With ovarian stimulation and IUI, the risk of twins is real. Injectable IUI cycles have twin rates of 15–25% compared to roughly 1–2% with natural conception. Twins carry significantly higher risks for both mother and babies, including preterm birth and NICU stays. Discuss multiples risk with your RE before agreeing to an aggressive stimulation protocol.
Using Donor Sperm for IUI
If you’re using donor sperm — for a single parent by choice, same-sex couple, or severe male factor — add the cost of sperm purchase and storage.

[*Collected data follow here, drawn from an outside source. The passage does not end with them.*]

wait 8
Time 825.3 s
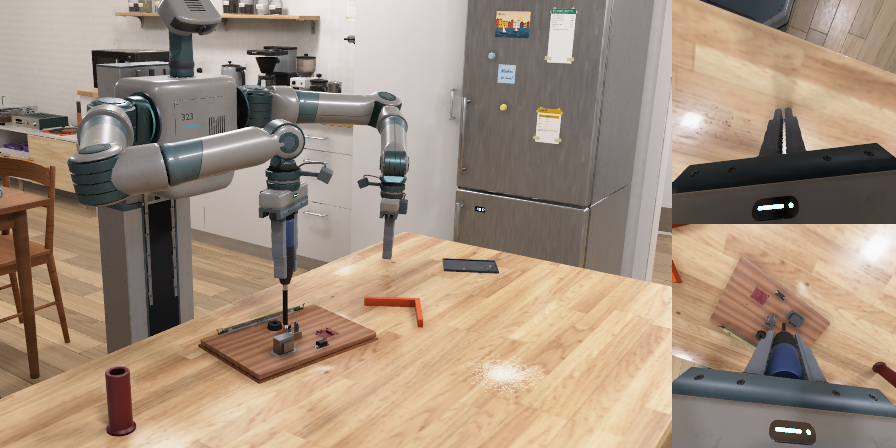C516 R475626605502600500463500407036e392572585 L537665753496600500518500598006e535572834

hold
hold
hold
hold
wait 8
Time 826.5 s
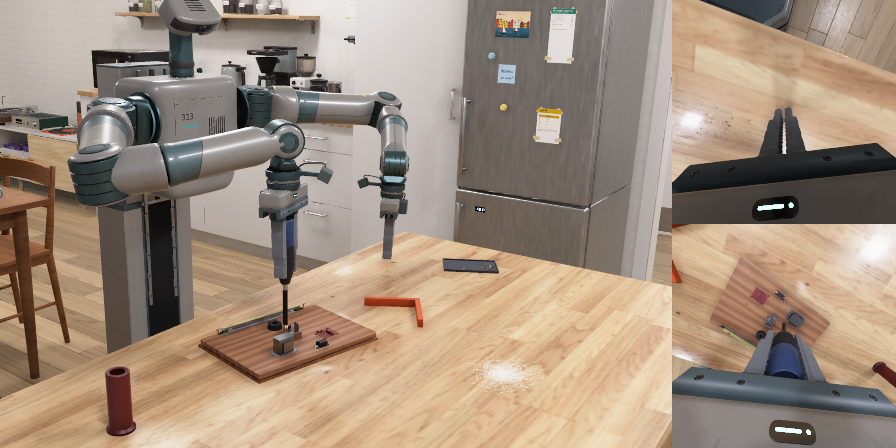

Donor sperm from a licensed sperm bank costs $500–$1,200 per vial (IUI-ready washed specimens). Most banks recommend purchasing 2 vials for a cycle as backup. With storage and shipping, plan on $1,200–$2,500 per cycle in sperm costs before the IUI procedure itself.
Leading sperm banks include California Cryobank, Fairfax Cryobank, Seattle Sperm Bank, and GIVF. Pricing, donor selection, and sperm quality vary between banks.
Does Insurance Cover IUI?
In states with fertility insurance mandates, IUI is often among the first covered treatments. It’s considered a “less invasive” option, and many state laws require coverage of IUI before or alongside IVF requirements.
Even without a state mandate, some employer plans cover diagnostic procedures and IUI — particularly for documented male factor infertility. Call your insurance’s fertility case management line and specifically ask: “Does my plan cover intrauterine insemination? If so, how many cycles and what’s my cost-sharing?”
IUI vs. IVF: The Cost-Effectiveness Question
If IUI has a 15% success rate per cycle and IVF has a 45% success rate per cycle (for under-35 women), how do you compare value?
A rough calculation: three IUI cycles at $1,500 each = $4,500 for roughly a 40–45% cumulative chance of pregnancy. One IVF cycle at $18,000 = a 45–50% chance in one attempt.
For younger women with good prognosis, starting with IUI makes economic sense. For women over 38, or those with diagnoses that make IUI unlikely to succeed, skipping to IVF may actually save money by avoiding multiple failed IUI cycles before inevitably moving on.
This is a decision worth making explicitly with your reproductive endocrinologist — not an assumption.
Success rate estimates based on SART 2022–2023 national summary data. IUI procedure costs based on national survey data from RESOLVE and ASRM.